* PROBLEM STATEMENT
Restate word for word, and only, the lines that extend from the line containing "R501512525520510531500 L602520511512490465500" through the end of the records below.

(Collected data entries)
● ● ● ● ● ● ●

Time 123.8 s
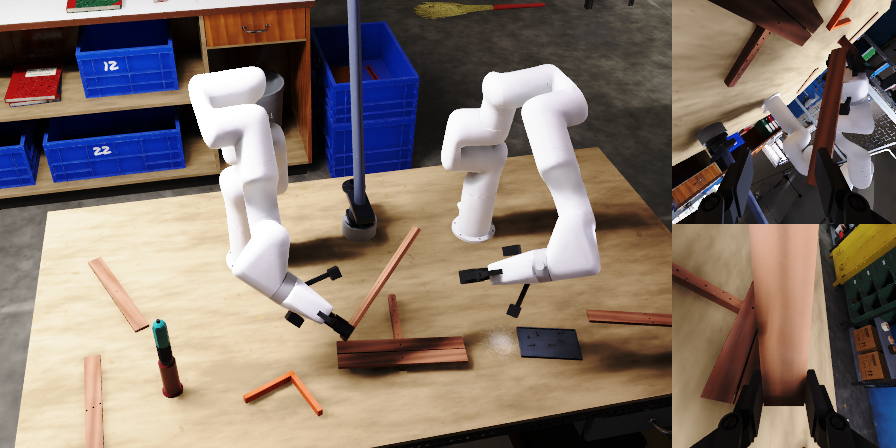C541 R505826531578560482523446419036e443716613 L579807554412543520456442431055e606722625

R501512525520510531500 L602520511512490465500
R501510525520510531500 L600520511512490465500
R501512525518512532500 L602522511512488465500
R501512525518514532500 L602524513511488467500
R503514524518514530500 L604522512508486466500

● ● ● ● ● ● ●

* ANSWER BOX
R501512525520510531500 L602520511512490465500
R501510525520510531500 L600520511512490465500
R501512525518512532500 L602522511512488465500
R501512525518514532500 L602524513511488467500
R503514524518514530500 L604522512508486466500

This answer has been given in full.